Kurakkan (finger-millet) and jaggery dough steamed in kanda leaves — aromatic country sweet.

How to Make Halapa
Traditional + healthy version with step-by-step photos · 35 min total · 2 servings
View full recipe →

How to Make Halapa (Traditional & Healthy Version)

Prep: 15 min
Cook: 20 min
2 servings
Easy

Halapa is a beloved traditional Sri Lankan dessert enjoyed throughout the island for its unique blend of flavors and wholesome ingredients. Made primarily with kurakkan (finger millet) flour, freshly grated coconut, and kithul jaggery, Halapa is gently steamed in kenda (wild screwpine) leaves, infusing it with a subtle, earthy aroma that is unmistakably Sri Lankan. This dessert originated in rural homes, where natural ingredients and time-honored methods created comforting sweet treats for families. The result is a soft, slightly chewy sweet with a hint of caramel and a delicious nuttiness from coconut and millet. For health-conscious eaters, Halapa is an excellent choice. It is naturally gluten-free if pure finger millet flour is used, and packed with slow-digesting complex carbohydrates, dietary fiber, and essential minerals thanks to the kurakkan flour base. The use of kithul jaggery, a traditional Sri Lankan sweetener, adds a rich, caramel-like sweetness with a lower glycemic index than regular sugar.

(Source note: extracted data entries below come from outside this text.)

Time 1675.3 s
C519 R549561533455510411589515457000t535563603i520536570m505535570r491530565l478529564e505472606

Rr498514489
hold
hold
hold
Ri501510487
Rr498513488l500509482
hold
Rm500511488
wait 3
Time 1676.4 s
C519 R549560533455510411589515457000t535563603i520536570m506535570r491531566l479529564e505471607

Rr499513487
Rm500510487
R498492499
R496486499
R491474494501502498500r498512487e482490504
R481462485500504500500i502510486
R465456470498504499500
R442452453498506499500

Halapa is a perfect guilt-free dessert or snack, sure to delight anyone seeking authentic Sri Lankan flavors blended with nutritional benefits.

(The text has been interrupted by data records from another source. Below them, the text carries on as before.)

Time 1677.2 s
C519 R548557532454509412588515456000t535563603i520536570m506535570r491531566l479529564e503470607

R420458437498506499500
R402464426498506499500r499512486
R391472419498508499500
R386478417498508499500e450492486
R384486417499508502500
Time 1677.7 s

Diabetic-Friendly Weight Loss Kid-Friendly Vegan Adaptable

Ingredients(for 1 Halapa (about 90g))

  • 1/2 cup Kurakkan flour (finger millet flour)
  • 1/3 cup Freshly grated coconut (Pol)
  • 1/4 cup Kithul jaggery (grated, or coconut treacle as substitute)
  • 1/4 tsp Cardamom powder (Elakkai)
  • 1/8 tsp Salt
  • 2-3 tbsp Water (as needed)
  • 2-3 leaves Kenda leaves (or banana leaves, cleaned & cut into 8-inch squares)

Instructions

  1. 1

    Prepare the kenda leaves by washing thoroughly and wiping them dry. If using banana leaves, briefly heat over a flame to make them pliable.

    3 minutes

    Using fresh kenda leaves imparts the best aroma, but banana leaves work well too.

  2. 2

    In a mixing bowl, combine kurakkan flour, grated coconut, cardamom powder, and salt.

    2 minutes

    Mix dry ingredients well to distribute flavor evenly.

  3. 3

    Add grated kithul jaggery to the mixture and blend thoroughly. Gradually add water, 1 tablespoon at a time, kneading gently until a soft, slightly sticky dough forms.

    5 minutes

    Do not add too much water; the mixture should hold together but not be runny.

  4. 4

    Divide the mixture into two equal portions. Place each portion onto the center of a kenda leaf square and spread into a thin oval or rectangle, about 1/2-inch thick.

    3 minutes

    Wet your fingers to prevent sticking while shaping the mixture.

Why This Dish is Healthy

This Halapa recipe is lower in calories and uses whole, unprocessed ingredients. Kurakkan flour is naturally gluten-free and high in fiber, which supports digestion and helps maintain energy levels. Kithul jaggery is a traditional sweetener with a lower glycemic index than white sugar. The absence of added fats and minimal use of sweetener make this an ideal dessert for weight management and overall wellness.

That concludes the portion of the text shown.